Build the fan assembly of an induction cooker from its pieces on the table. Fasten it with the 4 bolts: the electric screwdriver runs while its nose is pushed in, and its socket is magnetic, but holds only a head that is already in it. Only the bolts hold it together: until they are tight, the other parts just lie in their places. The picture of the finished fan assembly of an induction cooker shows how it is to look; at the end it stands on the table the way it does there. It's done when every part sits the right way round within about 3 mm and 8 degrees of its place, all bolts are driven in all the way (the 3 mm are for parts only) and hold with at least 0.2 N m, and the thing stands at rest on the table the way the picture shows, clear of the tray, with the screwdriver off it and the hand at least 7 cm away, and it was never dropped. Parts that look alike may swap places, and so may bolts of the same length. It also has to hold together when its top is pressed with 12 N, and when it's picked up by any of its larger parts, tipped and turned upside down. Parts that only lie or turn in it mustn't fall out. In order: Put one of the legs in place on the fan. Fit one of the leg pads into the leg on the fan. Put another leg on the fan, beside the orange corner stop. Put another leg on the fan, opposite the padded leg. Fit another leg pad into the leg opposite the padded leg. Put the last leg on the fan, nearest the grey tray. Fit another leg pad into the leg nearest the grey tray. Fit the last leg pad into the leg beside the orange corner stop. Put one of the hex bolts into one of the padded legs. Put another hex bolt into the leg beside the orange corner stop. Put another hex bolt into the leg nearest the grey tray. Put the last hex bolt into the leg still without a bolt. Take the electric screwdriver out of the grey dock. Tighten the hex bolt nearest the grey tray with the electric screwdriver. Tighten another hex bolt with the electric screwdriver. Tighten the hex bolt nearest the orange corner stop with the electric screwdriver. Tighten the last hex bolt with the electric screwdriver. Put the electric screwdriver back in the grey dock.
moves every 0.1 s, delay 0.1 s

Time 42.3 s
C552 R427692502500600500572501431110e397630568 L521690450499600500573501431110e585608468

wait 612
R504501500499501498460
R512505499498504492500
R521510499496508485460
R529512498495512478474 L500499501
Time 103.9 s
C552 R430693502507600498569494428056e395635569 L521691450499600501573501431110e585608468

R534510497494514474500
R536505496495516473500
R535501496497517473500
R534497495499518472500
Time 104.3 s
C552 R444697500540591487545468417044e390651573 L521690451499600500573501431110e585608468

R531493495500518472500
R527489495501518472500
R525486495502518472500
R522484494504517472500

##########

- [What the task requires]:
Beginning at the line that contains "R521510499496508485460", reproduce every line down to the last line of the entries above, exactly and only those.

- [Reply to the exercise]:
R521510499496508485460
R529512498495512478474 L500499501
Time 103.9 s
C552 R430693502507600498569494428056e395635569 L521691450499600501573501431110e585608468

R534510497494514474500
R536505496495516473500
R535501496497517473500
R534497495499518472500
Time 104.3 s
C552 R444697500540591487545468417044e390651573 L521690451499600500573501431110e585608468

R531493495500518472500
R527489495501518472500
R525486495502518472500
R522484494504517472500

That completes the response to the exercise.